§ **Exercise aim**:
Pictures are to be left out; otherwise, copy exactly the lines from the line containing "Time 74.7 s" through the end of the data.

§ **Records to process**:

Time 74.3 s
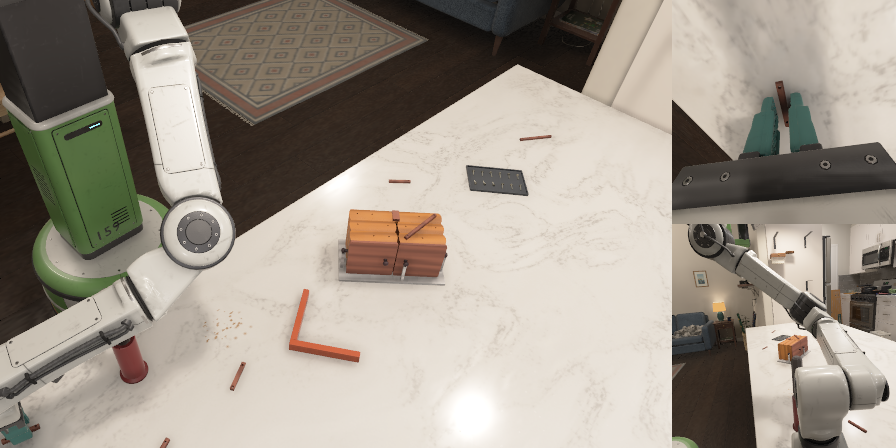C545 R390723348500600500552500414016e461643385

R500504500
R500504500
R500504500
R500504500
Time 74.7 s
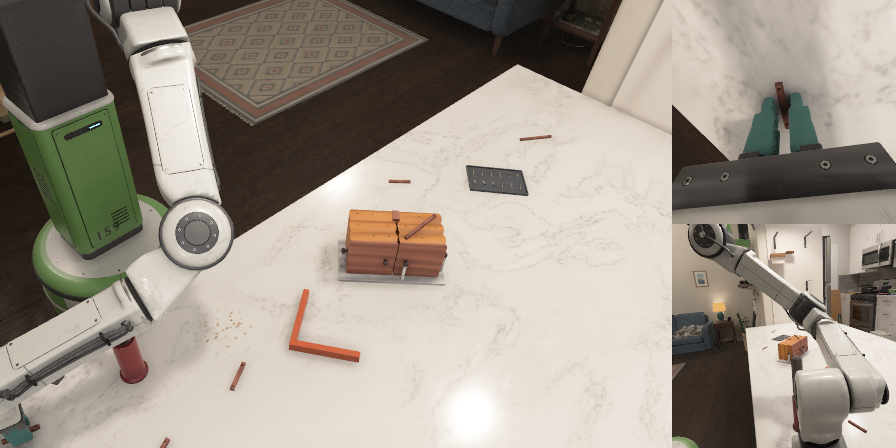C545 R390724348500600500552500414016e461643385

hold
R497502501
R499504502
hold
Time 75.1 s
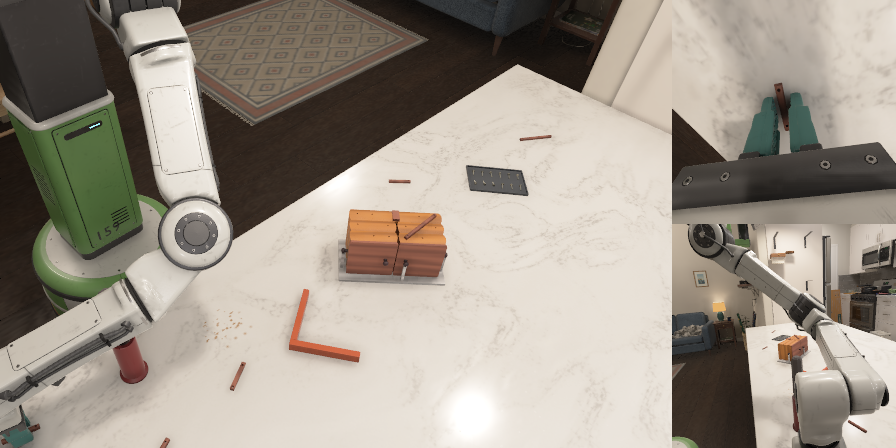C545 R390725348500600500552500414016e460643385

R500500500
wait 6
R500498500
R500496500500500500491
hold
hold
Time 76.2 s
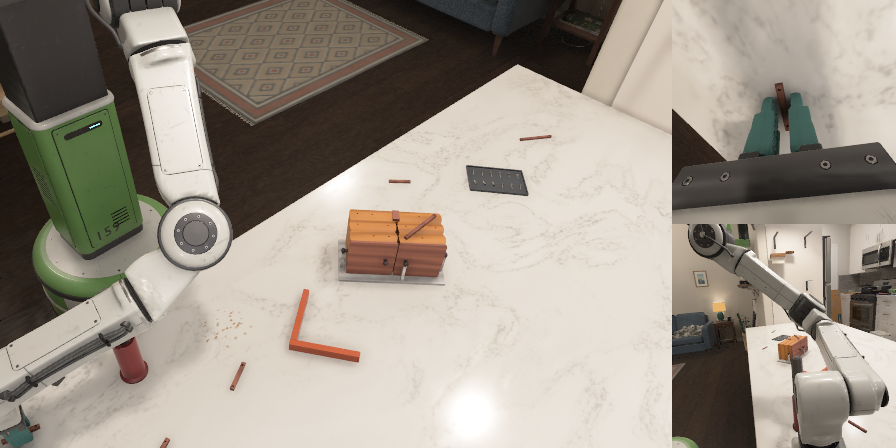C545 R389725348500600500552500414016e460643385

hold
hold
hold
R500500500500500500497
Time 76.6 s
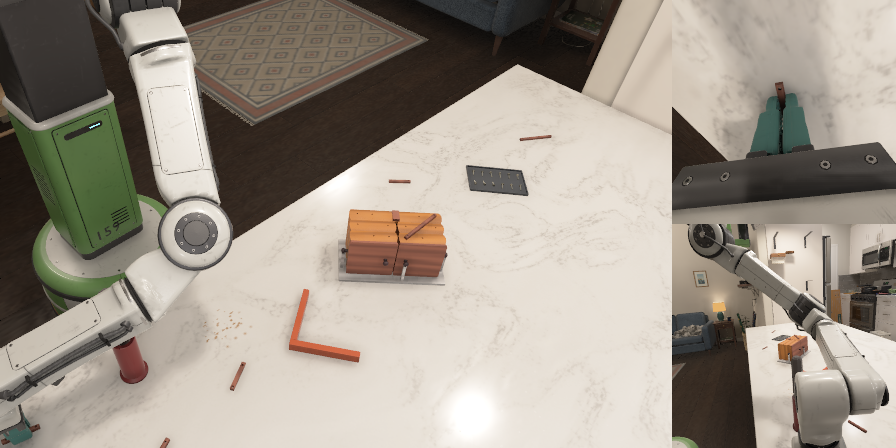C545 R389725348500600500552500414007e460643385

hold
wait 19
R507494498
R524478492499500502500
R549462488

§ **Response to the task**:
Time 74.7 s
C545 R390724348500600500552500414016e461643385

hold
R497502501
R499504502
hold
Time 75.1 s
C545 R390725348500600500552500414016e460643385

R500500500
wait 6
R500498500
R500496500500500500491
hold
hold
Time 76.2 s
C545 R389725348500600500552500414016e460643385

hold
hold
hold
R500500500500500500497
Time 76.6 s
C545 R389725348500600500552500414007e460643385

hold
wait 19
R507494498
R524478492499500502500
R549462488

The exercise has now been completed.